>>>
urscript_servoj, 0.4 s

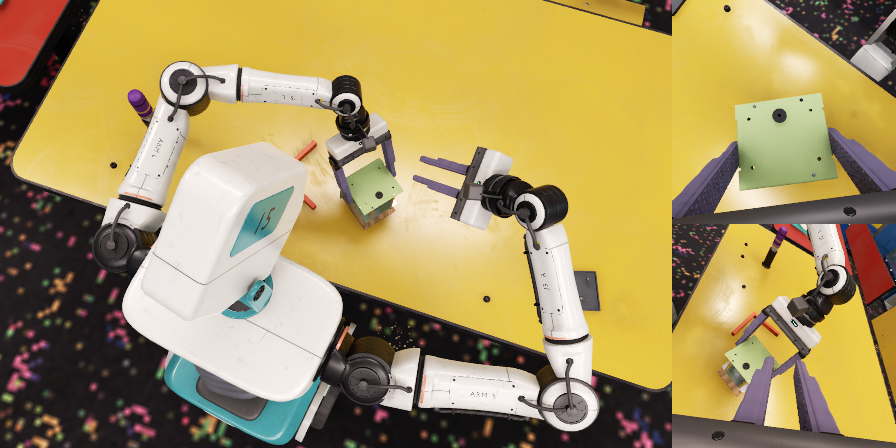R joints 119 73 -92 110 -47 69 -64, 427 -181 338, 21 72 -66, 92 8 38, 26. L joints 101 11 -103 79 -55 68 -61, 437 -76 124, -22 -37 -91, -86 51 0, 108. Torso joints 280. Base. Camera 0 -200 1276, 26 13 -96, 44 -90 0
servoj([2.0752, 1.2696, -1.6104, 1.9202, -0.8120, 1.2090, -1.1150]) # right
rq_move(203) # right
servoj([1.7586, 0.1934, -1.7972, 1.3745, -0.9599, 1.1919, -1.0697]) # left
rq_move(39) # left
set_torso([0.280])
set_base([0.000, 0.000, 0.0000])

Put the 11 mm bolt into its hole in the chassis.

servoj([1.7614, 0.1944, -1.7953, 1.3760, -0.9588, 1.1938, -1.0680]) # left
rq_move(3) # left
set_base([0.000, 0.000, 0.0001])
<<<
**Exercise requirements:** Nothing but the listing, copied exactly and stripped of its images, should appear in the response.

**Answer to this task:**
urscript_servoj, 0.4 s

R joints 119 73 -92 110 -47 69 -64, 427 -181 338, 21 72 -66, 92 8 38, 26. L joints 101 11 -103 79 -55 68 -61, 437 -76 124, -22 -37 -91, -86 51 0, 108. Torso joints 280. Base. Camera 0 -200 1276, 26 13 -96, 44 -90 0
servoj([2.0752, 1.2696, -1.6104, 1.9202, -0.8120, 1.2090, -1.1150]) # right
rq_move(203) # right
servoj([1.7586, 0.1934, -1.7972, 1.3745, -0.9599, 1.1919, -1.0697]) # left
rq_move(39) # left
set_torso([0.280])
set_base([0.000, 0.000, 0.0000])

Put the 11 mm bolt into its hole in the chassis.

servoj([1.7614, 0.1944, -1.7953, 1.3760, -0.9588, 1.1938, -1.0680]) # left
rq_move(3) # left
set_base([0.000, 0.000, 0.0001])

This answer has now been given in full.